Department of Clinical Sciences, Division of Oncology, Lund University, 22381 Lund, Sweden.
Bioinformatics. 2021 Sep 29;37(18):3043-3044. doi: 10.1093/bioinformatics/btab088.
k-Top Scoring Pairs (kTSP) algorithms utilize in-sample gene expression feature pair rules for class prediction, and have demonstrated excellent performance and robustness. The available packages and tools primarily focus on binary prediction (i.e. two classes). However, many real-world classification problems e.g. tumor subtype prediction, are multiclass tasks.
Here, we present multiclassPairs, an R package to train pair-based single sample classifiers for multiclass problems. multiclassPairs offers two main methods to build multiclass prediction models, either using a one-versus-rest kTSP scheme or through a novel pair-based Random Forest approach. The package also provides options for dealing with class imbalances, multiplatform training, missing features in test data and visualization of training and test results.

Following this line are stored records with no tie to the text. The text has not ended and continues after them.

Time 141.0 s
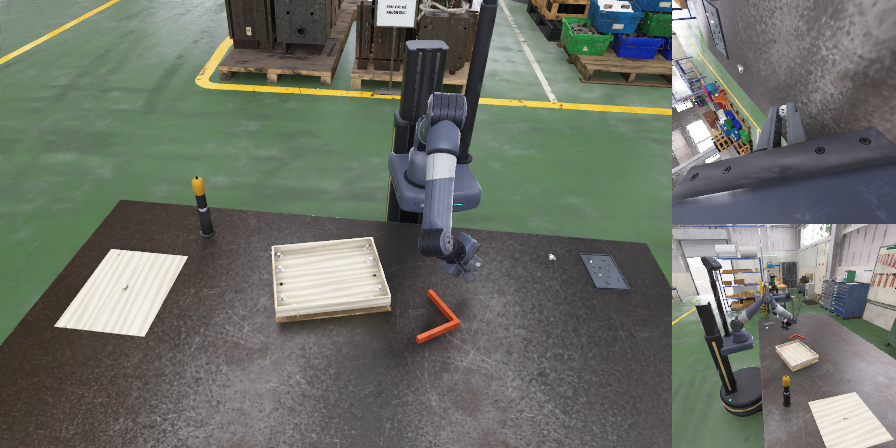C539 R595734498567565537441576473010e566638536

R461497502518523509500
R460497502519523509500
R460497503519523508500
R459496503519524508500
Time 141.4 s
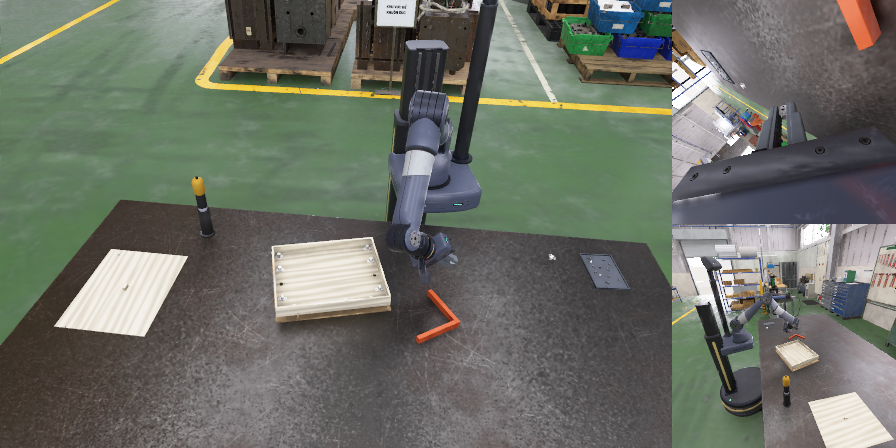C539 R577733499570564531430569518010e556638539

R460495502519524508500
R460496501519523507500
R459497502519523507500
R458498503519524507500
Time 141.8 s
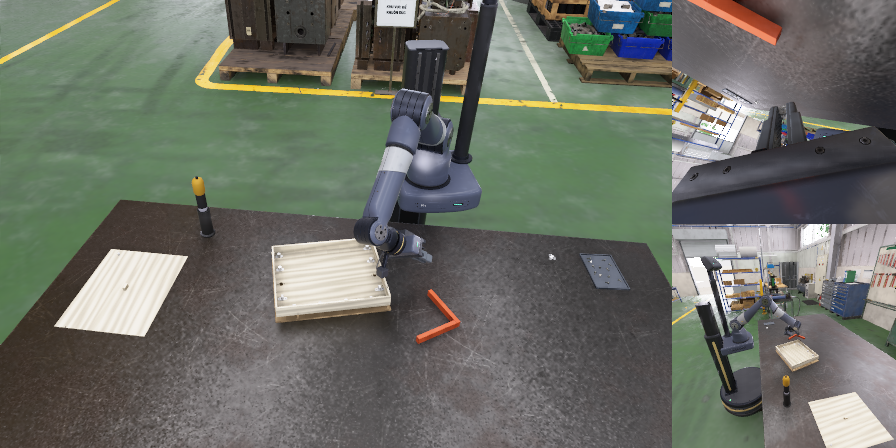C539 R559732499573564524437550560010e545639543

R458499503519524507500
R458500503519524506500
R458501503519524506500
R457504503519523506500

'multiclassPairs' package is available on CRAN servers and GitHub: https://github.com/NourMarzouka/multiclassPairs.
Supplementary data are available at Bioinformatics online.
k-最佳配对(kTSP)算法利用样本内基因表达特征对规则进行分类预测,已证明具有出色的性能和稳健性。现有的软件包和工具主要侧重于二分类预测(即两类)。然而,许多现实世界中的分类问题,例如肿瘤亚型预测,都是多类任务。
这里,我们提出了 multiclassPairs,这是一个用于多类问题的基于配对的单样本分类器的 R 包。multiclassPairs 提供了两种主要的方法来构建多类预测模型,一种是使用一对一 kTSP 方案,另一种是通过新颖的基于配对的随机森林方法。该软件包还提供了处理类不平衡、多平台训练、测试数据中缺失特征以及可视化训练和测试结果的选项。
multiclassPairs 软件包可在 CRAN 服务器和 GitHub 上获得:https://github.com/NourMarzouka/multiclassPairs。
补充数据可在生物信息学在线获得。